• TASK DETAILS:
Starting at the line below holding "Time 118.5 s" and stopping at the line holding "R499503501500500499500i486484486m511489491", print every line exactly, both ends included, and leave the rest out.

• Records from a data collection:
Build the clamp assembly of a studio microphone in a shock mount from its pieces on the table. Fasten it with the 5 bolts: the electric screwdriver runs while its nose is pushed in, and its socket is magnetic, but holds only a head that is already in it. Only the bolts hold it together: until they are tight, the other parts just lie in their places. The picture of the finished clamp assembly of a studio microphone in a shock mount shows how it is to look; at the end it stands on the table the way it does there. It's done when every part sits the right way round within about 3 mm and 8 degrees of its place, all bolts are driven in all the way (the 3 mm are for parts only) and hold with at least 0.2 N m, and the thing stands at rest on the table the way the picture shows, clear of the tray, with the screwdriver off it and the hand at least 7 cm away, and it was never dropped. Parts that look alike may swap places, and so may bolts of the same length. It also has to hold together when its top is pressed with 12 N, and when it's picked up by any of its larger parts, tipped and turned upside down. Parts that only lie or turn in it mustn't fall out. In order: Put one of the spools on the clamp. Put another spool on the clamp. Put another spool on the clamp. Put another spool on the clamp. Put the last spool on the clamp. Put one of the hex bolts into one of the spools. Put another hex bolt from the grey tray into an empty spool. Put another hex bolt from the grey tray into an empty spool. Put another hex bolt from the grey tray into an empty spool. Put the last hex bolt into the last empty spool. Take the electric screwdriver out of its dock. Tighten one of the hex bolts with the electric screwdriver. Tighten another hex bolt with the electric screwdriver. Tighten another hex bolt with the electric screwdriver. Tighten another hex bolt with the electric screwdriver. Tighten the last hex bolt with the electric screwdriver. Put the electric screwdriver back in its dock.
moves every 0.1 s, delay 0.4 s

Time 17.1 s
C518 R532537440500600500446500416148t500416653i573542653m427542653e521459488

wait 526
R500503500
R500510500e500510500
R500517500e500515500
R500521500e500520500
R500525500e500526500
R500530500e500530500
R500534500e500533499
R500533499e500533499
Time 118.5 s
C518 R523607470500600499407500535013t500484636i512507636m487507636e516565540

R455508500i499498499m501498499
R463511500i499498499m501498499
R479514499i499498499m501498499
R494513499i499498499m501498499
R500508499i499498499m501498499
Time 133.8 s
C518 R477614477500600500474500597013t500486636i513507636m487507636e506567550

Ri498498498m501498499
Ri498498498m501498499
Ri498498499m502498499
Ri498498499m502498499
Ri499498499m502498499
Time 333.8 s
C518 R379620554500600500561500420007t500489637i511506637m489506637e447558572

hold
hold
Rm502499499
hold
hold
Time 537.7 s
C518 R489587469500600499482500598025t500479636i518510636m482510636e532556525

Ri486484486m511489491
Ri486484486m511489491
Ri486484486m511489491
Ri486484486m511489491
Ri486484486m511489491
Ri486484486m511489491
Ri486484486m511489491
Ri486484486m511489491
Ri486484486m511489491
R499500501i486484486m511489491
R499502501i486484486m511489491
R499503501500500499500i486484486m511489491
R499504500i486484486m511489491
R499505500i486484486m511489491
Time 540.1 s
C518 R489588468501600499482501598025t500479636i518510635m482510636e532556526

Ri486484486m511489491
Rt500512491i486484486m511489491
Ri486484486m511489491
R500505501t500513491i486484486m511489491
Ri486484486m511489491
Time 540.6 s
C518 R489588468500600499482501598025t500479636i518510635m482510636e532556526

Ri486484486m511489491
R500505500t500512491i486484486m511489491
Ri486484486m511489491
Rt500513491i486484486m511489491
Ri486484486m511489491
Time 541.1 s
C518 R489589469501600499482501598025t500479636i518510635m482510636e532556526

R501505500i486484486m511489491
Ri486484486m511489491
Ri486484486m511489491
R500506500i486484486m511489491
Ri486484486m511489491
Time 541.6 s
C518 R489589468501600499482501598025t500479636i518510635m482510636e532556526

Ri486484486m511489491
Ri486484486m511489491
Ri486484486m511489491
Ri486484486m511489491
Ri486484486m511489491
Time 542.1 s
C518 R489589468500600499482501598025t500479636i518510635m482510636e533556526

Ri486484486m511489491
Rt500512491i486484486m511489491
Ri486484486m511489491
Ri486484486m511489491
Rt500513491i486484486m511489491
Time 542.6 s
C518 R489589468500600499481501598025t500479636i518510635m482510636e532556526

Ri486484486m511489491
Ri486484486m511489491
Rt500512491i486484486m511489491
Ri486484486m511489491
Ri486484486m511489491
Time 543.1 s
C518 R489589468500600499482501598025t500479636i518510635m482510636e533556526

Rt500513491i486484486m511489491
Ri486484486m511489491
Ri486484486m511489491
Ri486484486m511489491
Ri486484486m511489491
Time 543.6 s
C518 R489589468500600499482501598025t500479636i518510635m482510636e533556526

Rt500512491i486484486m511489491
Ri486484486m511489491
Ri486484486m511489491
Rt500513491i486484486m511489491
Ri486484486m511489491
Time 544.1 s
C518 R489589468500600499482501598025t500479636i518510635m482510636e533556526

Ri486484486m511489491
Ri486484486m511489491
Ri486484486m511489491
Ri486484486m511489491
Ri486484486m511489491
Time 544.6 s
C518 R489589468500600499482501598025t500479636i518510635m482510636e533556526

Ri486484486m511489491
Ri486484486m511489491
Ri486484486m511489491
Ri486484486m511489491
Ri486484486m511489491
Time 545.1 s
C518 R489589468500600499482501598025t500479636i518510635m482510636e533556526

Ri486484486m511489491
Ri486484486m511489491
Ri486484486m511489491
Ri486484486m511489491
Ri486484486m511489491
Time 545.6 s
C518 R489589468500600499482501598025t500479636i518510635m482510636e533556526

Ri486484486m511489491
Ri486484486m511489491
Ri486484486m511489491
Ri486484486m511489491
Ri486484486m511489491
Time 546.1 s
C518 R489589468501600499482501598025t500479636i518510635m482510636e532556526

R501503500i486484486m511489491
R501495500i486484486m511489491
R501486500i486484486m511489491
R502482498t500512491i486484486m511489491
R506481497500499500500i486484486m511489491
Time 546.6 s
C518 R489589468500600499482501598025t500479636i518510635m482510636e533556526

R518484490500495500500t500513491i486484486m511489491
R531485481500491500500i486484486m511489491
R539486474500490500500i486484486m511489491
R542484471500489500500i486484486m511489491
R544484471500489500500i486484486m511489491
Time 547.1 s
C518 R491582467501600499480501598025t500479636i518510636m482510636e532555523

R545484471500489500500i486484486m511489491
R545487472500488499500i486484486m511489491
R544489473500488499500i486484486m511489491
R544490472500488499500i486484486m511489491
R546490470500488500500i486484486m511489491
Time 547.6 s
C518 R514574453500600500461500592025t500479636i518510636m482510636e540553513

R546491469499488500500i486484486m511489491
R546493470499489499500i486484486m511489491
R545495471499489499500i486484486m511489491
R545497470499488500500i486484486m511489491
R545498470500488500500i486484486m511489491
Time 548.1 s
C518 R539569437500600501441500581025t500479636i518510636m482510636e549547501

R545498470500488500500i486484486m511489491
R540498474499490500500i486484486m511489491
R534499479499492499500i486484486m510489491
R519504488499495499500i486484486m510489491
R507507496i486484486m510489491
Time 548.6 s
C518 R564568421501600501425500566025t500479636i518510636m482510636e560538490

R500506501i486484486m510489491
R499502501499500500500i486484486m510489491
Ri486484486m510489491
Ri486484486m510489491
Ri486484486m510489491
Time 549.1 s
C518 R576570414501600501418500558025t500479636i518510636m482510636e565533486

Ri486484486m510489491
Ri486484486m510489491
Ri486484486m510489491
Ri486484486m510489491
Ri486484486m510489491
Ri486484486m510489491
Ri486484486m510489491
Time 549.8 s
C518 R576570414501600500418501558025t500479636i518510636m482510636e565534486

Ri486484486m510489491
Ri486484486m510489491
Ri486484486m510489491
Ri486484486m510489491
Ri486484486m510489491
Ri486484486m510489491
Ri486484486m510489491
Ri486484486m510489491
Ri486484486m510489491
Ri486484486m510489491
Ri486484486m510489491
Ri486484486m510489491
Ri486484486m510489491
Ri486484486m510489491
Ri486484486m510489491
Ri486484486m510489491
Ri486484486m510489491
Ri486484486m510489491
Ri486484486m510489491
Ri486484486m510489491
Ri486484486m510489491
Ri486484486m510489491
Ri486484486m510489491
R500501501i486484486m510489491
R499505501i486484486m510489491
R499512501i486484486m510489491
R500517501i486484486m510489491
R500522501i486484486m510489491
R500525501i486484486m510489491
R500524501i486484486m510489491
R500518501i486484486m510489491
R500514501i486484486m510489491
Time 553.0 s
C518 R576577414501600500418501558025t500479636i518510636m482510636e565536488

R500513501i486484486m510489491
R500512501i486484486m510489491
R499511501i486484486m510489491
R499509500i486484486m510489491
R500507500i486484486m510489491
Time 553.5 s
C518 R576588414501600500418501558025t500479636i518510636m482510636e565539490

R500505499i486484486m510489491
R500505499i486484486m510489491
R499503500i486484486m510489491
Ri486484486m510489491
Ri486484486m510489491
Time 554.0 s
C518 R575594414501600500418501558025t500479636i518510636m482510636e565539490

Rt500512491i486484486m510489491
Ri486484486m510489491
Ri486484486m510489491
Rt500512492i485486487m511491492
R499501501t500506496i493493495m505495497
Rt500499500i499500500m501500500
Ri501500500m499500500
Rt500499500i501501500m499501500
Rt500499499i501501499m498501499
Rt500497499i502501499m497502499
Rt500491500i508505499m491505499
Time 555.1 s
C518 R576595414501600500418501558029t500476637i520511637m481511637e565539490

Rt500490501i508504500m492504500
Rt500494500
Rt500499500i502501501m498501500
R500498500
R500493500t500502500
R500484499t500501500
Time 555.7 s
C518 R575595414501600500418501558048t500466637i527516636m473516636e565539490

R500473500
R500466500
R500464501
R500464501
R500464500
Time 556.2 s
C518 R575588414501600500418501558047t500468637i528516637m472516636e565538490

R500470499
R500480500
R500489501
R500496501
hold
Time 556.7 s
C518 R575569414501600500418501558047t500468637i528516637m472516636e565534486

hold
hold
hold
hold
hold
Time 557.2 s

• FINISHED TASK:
Time 118.5 s
C518 R523607470500600499407500535013t500484636i512507636m487507636e516565540

R455508500i499498499m501498499
R463511500i499498499m501498499
R479514499i499498499m501498499
R494513499i499498499m501498499
R500508499i499498499m501498499
Time 133.8 s
C518 R477614477500600500474500597013t500486636i513507636m487507636e506567550

Ri498498498m501498499
Ri498498498m501498499
Ri498498499m502498499
Ri498498499m502498499
Ri499498499m502498499
Time 333.8 s
C518 R379620554500600500561500420007t500489637i511506637m489506637e447558572

hold
hold
Rm502499499
hold
hold
Time 537.7 s
C518 R489587469500600499482500598025t500479636i518510636m482510636e532556525

Ri486484486m511489491
Ri486484486m511489491
Ri486484486m511489491
Ri486484486m511489491
Ri486484486m511489491
Ri486484486m511489491
Ri486484486m511489491
Ri486484486m511489491
Ri486484486m511489491
R499500501i486484486m511489491
R499502501i486484486m511489491
R499503501500500499500i486484486m511489491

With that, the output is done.